Published online by Cambridge University Press: 08 October 2022
WHILE THE WORD authentic is cited in the Oxford English Dictionary (OED) as early as 1340, its first development as a noun, authenticity, does not appear until 1657, although the cluster of meanings is much the same as for the term authentic: 1) “being authoritative, or duly authorized,” legal, worthy of respect; 2) “being in accordance with fact, as being true in substance”; 3) “being what [is professed] in origin or authorship, being genuine,” really proceeding from the reputed source, of undisputed origin; and 4) “being real [or] actual.” The term authentic with its various meanings has great significance for medieval studies and medievalism, as these intertwined fields of scholarship are deeply concerned with the search for authenticity, albeit in a number of different, but overlapping quests. For the purposes of this article, authenticity takes on four intertwined definitions. These are, first, “authenticity as historical accuracy”; second, “the authentic as the original”; third, “the authentic as the authorized version”; and fourth, “authenticity as believability or verisimilitude.”
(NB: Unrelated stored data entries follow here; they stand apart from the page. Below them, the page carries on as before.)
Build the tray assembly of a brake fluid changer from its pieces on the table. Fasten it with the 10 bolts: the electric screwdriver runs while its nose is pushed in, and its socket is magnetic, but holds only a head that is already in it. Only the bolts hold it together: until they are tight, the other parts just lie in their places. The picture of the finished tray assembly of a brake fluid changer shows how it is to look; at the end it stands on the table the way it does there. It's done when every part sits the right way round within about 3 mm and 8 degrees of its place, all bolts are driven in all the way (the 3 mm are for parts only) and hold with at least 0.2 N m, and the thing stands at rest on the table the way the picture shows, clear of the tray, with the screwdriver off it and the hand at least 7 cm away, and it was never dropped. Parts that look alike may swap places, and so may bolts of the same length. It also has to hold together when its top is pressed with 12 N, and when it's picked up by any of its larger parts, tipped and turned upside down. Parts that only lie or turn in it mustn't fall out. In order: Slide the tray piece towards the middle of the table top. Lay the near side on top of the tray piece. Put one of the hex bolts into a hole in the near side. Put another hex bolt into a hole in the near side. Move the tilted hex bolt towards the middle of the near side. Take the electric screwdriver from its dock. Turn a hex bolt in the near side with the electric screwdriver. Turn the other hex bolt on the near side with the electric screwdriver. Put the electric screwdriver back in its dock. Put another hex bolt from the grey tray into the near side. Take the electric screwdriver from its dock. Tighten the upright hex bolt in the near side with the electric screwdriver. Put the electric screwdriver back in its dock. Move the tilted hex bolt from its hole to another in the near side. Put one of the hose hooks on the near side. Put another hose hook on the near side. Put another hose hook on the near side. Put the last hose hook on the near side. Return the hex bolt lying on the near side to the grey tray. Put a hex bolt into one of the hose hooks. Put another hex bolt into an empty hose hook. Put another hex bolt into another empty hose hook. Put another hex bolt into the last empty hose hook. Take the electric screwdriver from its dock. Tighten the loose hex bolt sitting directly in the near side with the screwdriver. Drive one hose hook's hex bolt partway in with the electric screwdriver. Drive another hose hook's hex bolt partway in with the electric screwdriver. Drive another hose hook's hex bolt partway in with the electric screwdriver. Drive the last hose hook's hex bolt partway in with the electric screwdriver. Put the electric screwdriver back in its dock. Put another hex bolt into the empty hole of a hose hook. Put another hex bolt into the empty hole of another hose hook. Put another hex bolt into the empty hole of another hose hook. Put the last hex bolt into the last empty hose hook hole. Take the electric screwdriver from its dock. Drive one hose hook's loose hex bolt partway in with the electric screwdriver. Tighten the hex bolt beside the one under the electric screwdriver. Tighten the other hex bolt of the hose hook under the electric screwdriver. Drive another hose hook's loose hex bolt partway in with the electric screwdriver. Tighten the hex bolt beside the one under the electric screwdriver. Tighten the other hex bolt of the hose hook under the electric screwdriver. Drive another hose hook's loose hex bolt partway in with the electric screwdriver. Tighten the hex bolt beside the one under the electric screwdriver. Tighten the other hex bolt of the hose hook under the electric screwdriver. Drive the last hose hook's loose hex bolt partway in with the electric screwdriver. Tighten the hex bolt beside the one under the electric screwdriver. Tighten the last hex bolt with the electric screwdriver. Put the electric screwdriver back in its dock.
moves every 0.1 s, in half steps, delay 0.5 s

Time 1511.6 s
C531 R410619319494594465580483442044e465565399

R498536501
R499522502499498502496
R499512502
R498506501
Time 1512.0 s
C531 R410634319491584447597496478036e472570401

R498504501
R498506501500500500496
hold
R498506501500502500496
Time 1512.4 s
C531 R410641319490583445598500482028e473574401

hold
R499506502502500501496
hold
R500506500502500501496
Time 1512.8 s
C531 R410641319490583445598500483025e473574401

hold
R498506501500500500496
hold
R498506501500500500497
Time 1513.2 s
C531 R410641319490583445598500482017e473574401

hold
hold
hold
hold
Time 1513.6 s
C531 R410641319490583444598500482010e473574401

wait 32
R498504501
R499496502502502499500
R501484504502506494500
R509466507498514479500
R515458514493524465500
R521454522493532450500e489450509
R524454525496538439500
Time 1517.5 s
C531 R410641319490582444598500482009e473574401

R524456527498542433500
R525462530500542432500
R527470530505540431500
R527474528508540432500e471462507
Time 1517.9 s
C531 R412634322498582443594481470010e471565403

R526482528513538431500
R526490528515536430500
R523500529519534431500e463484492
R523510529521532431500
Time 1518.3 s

From its inception as a field of study, medievalism has been identified as different from medieval studies – as it pertains to scholarship on texts, objects, and events created or occurring within the span of time historians have designated as medieval or the Middle Ages. Of course, even the designation Middle Ages is problematic in terms of periodization, and the dates of the said era are often in dispute. Medieval studies is often described as the study of the “authentic” Middle Ages, that is, of authenticated artifacts and texts from the Middle Ages, while medievalism is said to be the study of artifacts and texts from later historical periods that make use of medieval matter. Created at a chronological distance from the historical Middle Ages, works that are described with the label medievalism are therefore seen as “inauthentic” interpretations of a supposedly authentic medieval world. Much scholarship on medievalism analyzes the ways such texts (in the broadest possible sense) transform allegedly authentic originals by infusing them with the obsessions, style, and tastes of their own eras.
Medievalism, therefore, is in one sense the study of necessarily inauthentic “medieval” matter, filtered through a variety of eras, cultures, zeitgeists.